Her ne kadar böyle söylese de Jun MoXie, bir suikastçının eski müşterisine ait herhangi bir ayrıntıyı açığa vurmasının sektördeki en büyük tabu olduğunu çok net bir şekilde anlamıştı! Chu Qi Hun bu kişinin gerçek bir müşteri olmadığını iddia edebilirdi ama yine de şu anda Chu Qi Hun’a büyük bir kişisel iyilik borcu vardı!
“Chu Qi Hun, senin hareket tekniğini düşünüyordum; biraz tuhaf görünüyor…” Kenarda sessizce oturan Mei Xue Yan, aniden Chu Qi Hun’a şüpheyle bakarken söyledi. Vücudundan hafif bir öldürme niyeti yükseldi. “Gökleri Ele Geçirme Savaşı’nı biliyor musun?”
“Muhterem Mei’nin mükemmel bir görüşü var.” Chu Qi Hun, önündeki bu güzelliğin kim olduğunu hâlâ nasıl bilmezdi? O zamanlar kavga ettiğinde 30’dan fazla uzmana karşı tek başına Chu Qi Hun yakınlarda saklanıp izliyordu!

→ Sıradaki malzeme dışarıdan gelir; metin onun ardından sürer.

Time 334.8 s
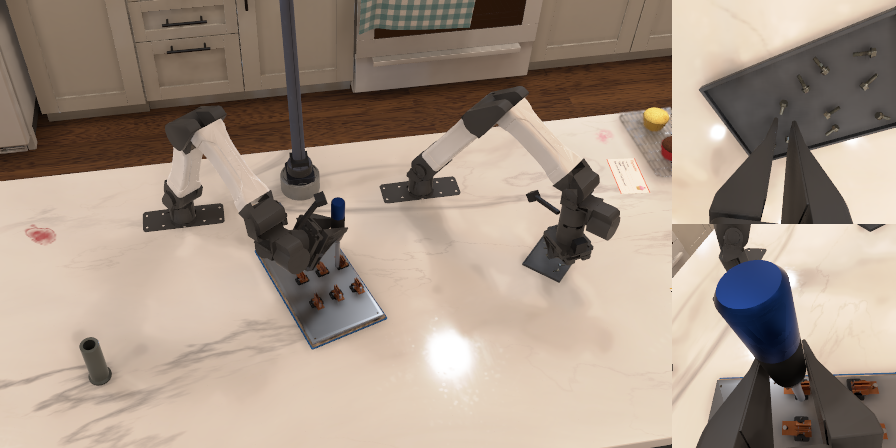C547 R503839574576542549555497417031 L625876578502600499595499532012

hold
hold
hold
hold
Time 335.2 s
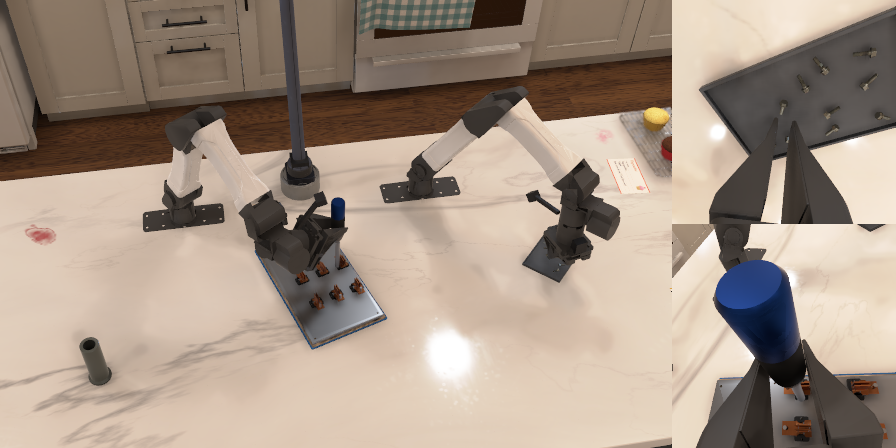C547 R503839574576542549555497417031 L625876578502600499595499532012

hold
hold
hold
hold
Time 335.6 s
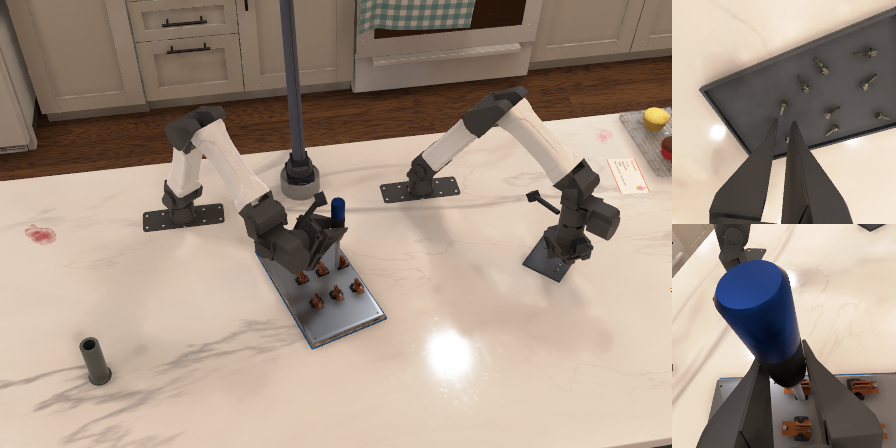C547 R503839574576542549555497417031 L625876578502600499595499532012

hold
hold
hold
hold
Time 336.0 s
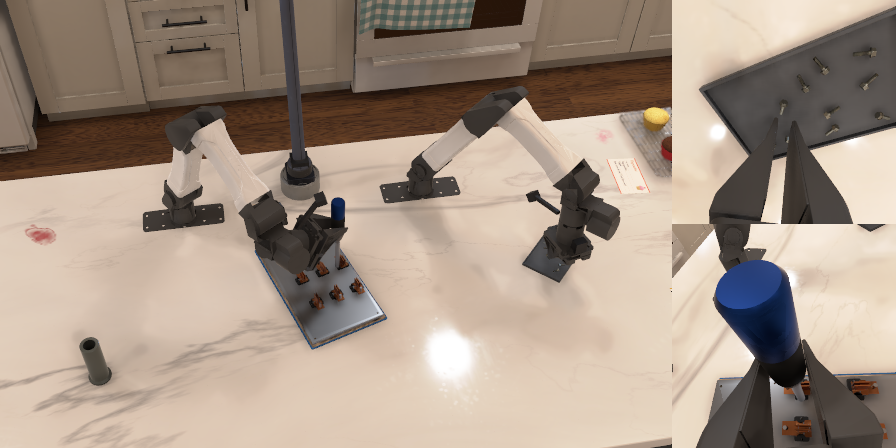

Ona karşı doğal olarak yavaş cevap vermeye cesaret edemedi. “Bu kişinin merhum efendisi o zamanlar Cennetsel Sütunun tepesinde savaşma onuruna sahipti. Sonunda ağır yaralar alarak zirvelerden düştü ama hayatta kalmayı başaracak kadar şanslıydı. Ancak yetişiminin yarısı kaybolmuştu ve vücudunun bazı kısımları sakat kalmıştı. Yukarı tırmanmak ve uzun süre toparlanmak için çok çaba harcadıktan sonra, şanslı bir karşılaşmanın ardından beni öğrencisi olarak yanına aldı.”
Chu Qi Hun’un yüzünde hafif acı dolu bir gülümseme vardı ve başını eğip devam etti. “Her ne kadar merhum ustamın yetişimi artık ilerleyemiyor olsa da, o yaşam sanatlarının ustasıydı ve ömrü endişe verici değildi. Artık Xuan ekimi uygulayamayacak olmasına rağmen, tuhaf ırkların sanatlarına ilgi duymaya başladı.”

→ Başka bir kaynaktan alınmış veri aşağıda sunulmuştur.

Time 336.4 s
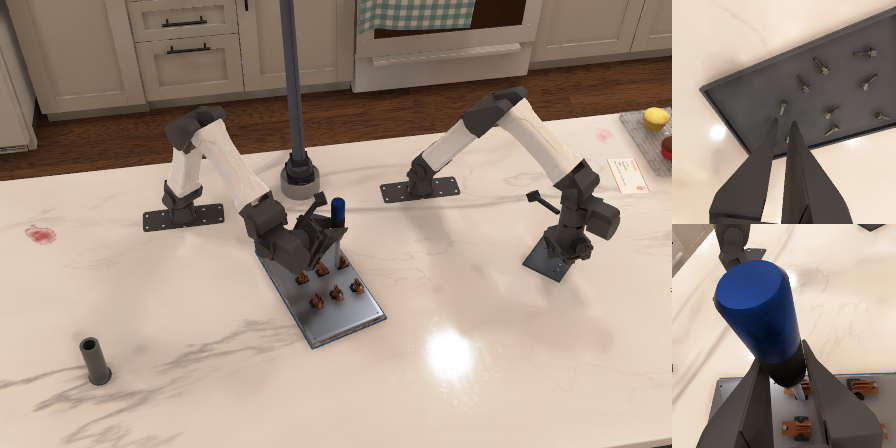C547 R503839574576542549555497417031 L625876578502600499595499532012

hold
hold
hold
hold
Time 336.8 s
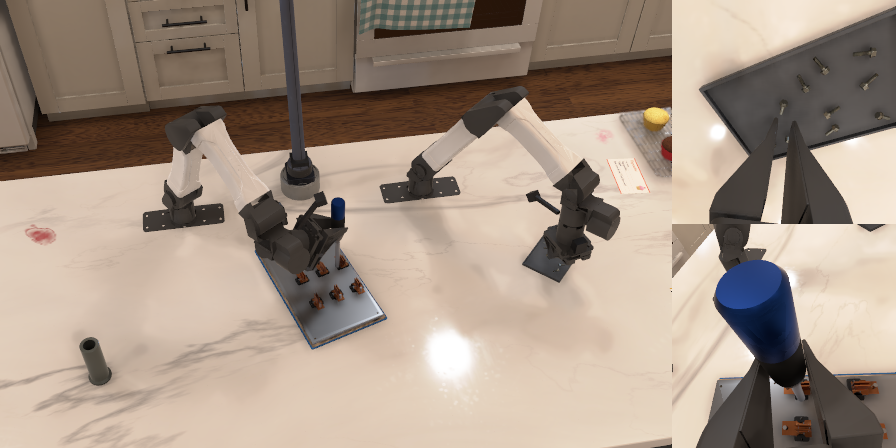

Chu Qi Hun derin bir iç çekti ve devam etti. “Rahmetli ustam bir keresinde tuhaf ırkların bize yönelik en büyük tehdidinin anlaşılması zor hareket teknikleri olduğunu söylemişti. Kendilerini istedikleri zaman gizleyebiliyorlardı ve çıplak gözle ayırt etmek zordu; Kendilerinden üstün yetişimlere sahip sayısız güçlü uzman, onların öngörülemeyen gizlilik tekniklerinin etkisi altına girmişti. Rahmetli ustam için de aynı şey geçerliydi! Hayatının son birkaç yüz yılında onların eşsiz hareket tekniklerini incelemişti…”
“Öğretmeninin bilge bir adam olduğu belliydi; belki de onlara karşı koymanın bir yolunu bulmayı başarmıştır?” Endişeyle sorarken Mei Xue Yan’ın gözleri parladı.
TL/N: Bu bölümde o kadar çok değerli hayat dersi var ki!